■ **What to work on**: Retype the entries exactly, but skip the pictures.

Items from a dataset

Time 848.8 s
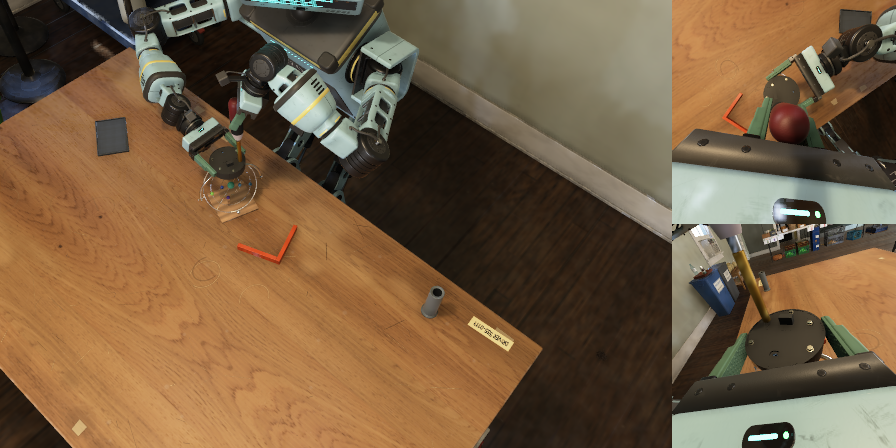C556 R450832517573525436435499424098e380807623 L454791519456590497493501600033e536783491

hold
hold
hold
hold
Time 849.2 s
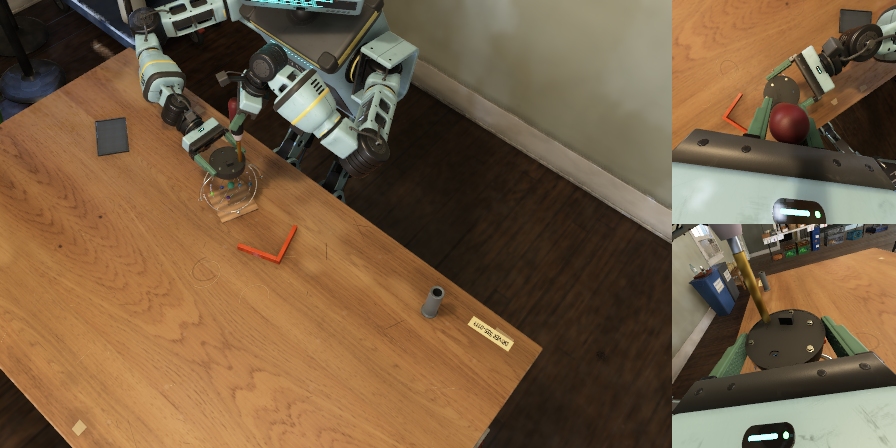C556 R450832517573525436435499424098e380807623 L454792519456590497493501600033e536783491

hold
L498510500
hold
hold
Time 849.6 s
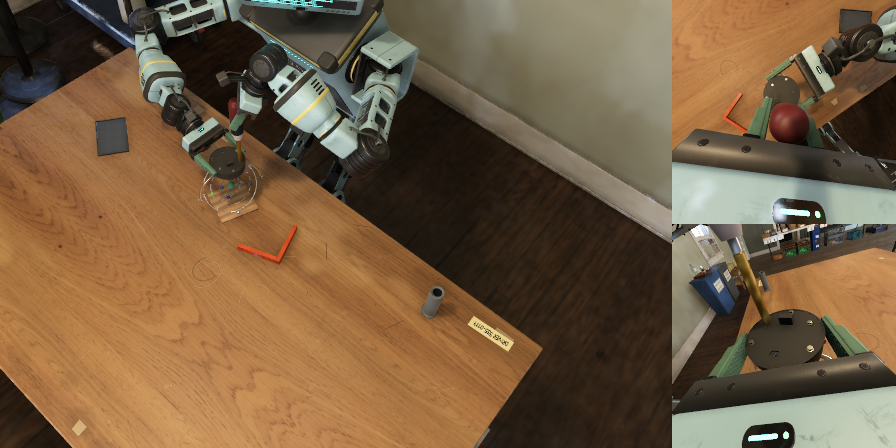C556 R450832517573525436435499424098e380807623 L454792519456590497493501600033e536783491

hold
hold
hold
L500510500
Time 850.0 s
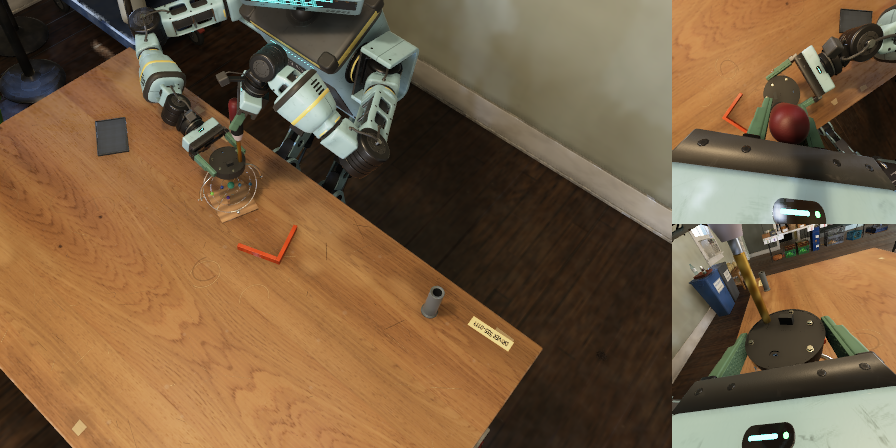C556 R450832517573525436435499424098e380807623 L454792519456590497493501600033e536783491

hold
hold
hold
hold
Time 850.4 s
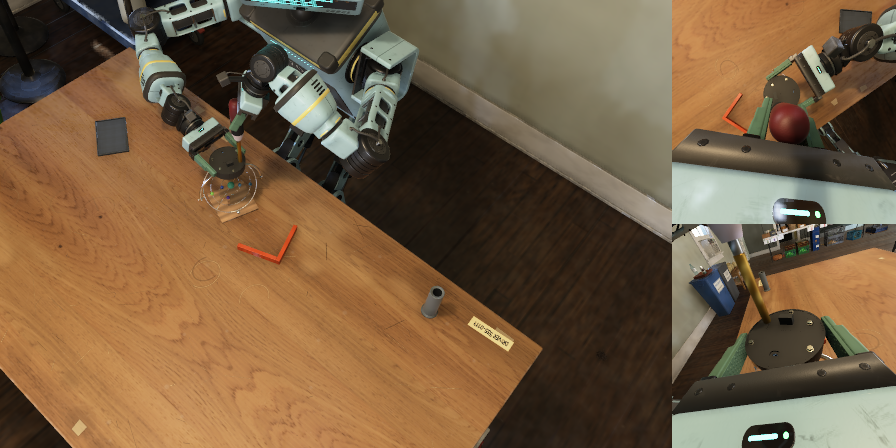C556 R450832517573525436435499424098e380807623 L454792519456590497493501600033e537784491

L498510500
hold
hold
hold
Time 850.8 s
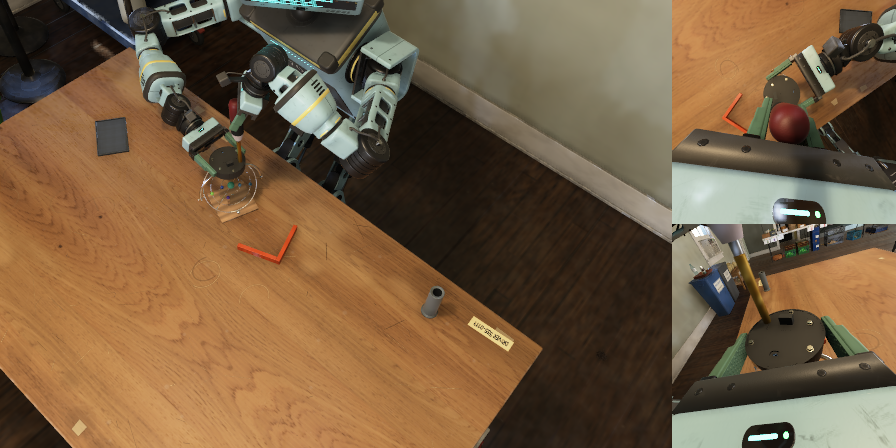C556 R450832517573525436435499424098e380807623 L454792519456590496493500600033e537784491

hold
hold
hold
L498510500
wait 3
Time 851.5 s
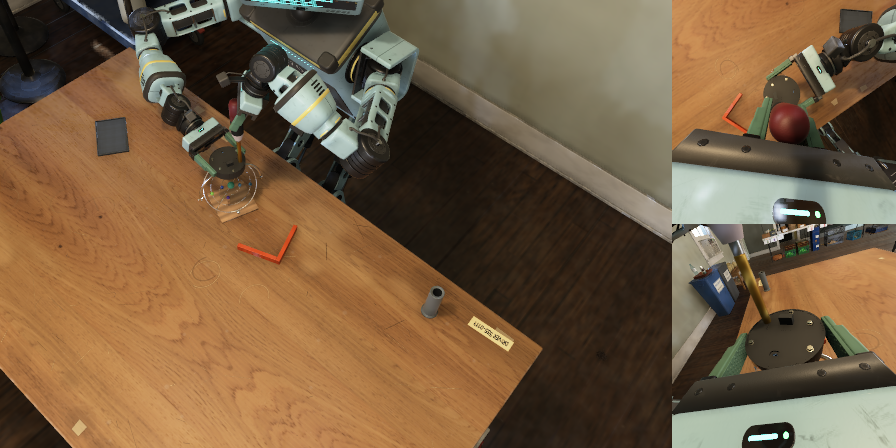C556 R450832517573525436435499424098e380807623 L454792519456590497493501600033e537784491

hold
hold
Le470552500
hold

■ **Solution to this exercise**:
Time 848.8 s
C556 R450832517573525436435499424098e380807623 L454791519456590497493501600033e536783491

hold
hold
hold
hold
Time 849.2 s
C556 R450832517573525436435499424098e380807623 L454792519456590497493501600033e536783491

hold
L498510500
hold
hold
Time 849.6 s
C556 R450832517573525436435499424098e380807623 L454792519456590497493501600033e536783491

hold
hold
hold
L500510500
Time 850.0 s
C556 R450832517573525436435499424098e380807623 L454792519456590497493501600033e536783491

hold
hold
hold
hold
Time 850.4 s
C556 R450832517573525436435499424098e380807623 L454792519456590497493501600033e537784491

L498510500
hold
hold
hold
Time 850.8 s
C556 R450832517573525436435499424098e380807623 L454792519456590496493500600033e537784491

hold
hold
hold
L498510500
wait 3
Time 851.5 s
C556 R450832517573525436435499424098e380807623 L454792519456590497493501600033e537784491

hold
hold
Le470552500
hold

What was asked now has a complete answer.